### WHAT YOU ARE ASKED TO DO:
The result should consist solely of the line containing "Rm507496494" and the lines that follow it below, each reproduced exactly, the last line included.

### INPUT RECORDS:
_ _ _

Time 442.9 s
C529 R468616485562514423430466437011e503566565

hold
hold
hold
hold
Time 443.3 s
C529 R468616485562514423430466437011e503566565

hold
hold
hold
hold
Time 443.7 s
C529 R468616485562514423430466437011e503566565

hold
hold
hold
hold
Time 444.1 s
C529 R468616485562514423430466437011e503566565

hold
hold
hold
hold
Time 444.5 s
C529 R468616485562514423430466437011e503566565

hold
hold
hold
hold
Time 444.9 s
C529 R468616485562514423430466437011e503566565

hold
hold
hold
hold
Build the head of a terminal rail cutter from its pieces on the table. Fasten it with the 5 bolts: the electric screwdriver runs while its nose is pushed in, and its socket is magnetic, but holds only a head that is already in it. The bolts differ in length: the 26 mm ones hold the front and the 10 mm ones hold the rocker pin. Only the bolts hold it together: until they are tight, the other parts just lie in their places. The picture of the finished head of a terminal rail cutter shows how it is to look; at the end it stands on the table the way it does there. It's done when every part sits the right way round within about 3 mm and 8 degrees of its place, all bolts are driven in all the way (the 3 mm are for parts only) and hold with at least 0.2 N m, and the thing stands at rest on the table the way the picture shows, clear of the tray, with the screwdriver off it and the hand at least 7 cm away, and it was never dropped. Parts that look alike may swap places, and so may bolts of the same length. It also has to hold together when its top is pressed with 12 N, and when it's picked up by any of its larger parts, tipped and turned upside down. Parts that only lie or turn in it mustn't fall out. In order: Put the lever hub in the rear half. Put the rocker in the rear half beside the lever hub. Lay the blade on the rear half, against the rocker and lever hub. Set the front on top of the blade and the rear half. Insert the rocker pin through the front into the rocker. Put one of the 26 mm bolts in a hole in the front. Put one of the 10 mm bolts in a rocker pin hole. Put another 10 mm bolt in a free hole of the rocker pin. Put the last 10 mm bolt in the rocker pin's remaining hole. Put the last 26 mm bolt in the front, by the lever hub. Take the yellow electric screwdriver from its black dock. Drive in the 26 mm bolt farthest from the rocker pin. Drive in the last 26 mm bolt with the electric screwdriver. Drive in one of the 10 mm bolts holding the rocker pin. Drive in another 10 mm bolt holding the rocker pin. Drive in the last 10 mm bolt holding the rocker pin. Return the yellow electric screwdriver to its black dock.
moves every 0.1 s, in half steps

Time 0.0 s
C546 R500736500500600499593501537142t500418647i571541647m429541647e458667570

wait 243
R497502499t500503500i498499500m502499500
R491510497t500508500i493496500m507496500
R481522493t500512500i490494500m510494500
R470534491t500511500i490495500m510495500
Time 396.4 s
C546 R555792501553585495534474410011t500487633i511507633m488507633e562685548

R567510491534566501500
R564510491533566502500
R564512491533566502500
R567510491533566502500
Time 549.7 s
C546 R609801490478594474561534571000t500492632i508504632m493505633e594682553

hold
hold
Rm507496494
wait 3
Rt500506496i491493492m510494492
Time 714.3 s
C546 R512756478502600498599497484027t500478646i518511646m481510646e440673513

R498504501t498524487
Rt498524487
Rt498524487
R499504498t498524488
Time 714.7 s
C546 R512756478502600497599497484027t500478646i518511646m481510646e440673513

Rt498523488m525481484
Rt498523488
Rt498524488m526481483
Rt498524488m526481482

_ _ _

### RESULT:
Rm507496494
wait 3
Rt500506496i491493492m510494492
Time 714.3 s
C546 R512756478502600498599497484027t500478646i518511646m481510646e440673513

R498504501t498524487
Rt498524487
Rt498524487
R499504498t498524488
Time 714.7 s
C546 R512756478502600497599497484027t500478646i518511646m481510646e440673513

Rt498523488m525481484
Rt498523488
Rt498524488m526481483
Rt498524488m526481482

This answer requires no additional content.